We have had this sad little plant for about 20 years. It was not a sad little thing at all when I bought it. However, it has since moved seven times, been left in a car during the summer in the High Desert of California, deprived of water when forgotten about, thrown off a deck, had its leaves picked off by curious little hands, and has rarely been repotted or given new dirt.
If I didn't have so many other things to feel guilty about I would feel guilty about how I have neglected this poor little tree. And just so you know, I was not the person who threw this sweet little survivor off the deck.
But what about this little tree?
My husband says he thought we threw it away... actually we had, when it was in particularly bad shape. So it's been through that too. It may have been around the time it got thrown off the deck. Whenever it was, I did not have the heart to discard it so easily. You see, that is the trouble with me, I see potential. I see a pretty little plant that has so much potential in spite of the abuse and neglect it has endured. And it is a fighter. The sweet little thing has held on in spite of all of it.
Yesterday a new beautiful plant was given this guys location and my husband thought to throw this little displaced tree out again, but he knew we could not.
So instead, I gave it a very honored spot on the sunny window seat of the front room. I think that is where this silent struggling survivor really belongs. In a highly visible spot where it is honored and more likely to be remembered. By supporting it and nurturing it, by celebrating it for its strength and tenacity, I hope this little plant will thrive. It may never reach the full potential it once contained but already it is more beautiful and happy looking.
And it is inspiring.
A new potential that it did not have before which, ultimately, might make it more valuable than it ever would have been if it had not endured the hardships it has.

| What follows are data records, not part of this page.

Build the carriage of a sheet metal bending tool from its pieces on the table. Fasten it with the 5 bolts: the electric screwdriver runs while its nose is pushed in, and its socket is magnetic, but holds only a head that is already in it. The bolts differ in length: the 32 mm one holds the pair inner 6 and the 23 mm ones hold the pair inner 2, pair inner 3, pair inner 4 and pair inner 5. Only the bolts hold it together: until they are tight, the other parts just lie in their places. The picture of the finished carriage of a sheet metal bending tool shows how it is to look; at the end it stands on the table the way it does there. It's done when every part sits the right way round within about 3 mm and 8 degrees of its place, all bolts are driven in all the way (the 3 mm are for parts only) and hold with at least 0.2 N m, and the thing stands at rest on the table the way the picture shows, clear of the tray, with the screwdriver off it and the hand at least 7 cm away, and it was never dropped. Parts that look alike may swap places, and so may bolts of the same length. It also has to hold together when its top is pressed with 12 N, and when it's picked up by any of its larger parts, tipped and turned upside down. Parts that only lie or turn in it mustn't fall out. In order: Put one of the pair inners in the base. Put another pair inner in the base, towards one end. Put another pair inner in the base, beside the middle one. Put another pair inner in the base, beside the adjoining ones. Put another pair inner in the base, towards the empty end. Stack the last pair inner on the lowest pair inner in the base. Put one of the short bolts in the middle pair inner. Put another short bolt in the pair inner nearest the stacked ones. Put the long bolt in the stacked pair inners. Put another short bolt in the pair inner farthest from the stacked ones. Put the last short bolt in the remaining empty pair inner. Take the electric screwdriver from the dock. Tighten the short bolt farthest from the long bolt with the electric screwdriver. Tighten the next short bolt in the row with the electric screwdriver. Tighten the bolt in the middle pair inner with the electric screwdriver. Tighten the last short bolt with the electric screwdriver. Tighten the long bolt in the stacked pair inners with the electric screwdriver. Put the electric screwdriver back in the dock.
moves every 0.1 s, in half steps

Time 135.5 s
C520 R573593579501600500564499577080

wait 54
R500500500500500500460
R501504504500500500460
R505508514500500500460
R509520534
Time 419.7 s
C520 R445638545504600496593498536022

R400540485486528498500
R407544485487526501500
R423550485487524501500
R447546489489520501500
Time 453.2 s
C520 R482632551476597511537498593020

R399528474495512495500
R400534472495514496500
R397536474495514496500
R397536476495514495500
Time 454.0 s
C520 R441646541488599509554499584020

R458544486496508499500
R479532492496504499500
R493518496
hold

This next picture, from a different angle, shows just how beautiful and healthy it's new growth continues to be.
Update added 4/23/24
It has been sometime since I published this post, but today I was noticing just how healthy our funky little symbolic tree is looking. Sure it is still scared and stunted compared to what these trees are meant to look like and what this little guy likely would have looked like had it not been through the trauma it has been through, but none-the-less it is a happy healthy plant that I believe brings far more satisfaction to us, it's caretakers, than it would if its journey had not been what it has been. So I decided to post this picture to show how our plucky little family tree is progressing with its supported potential.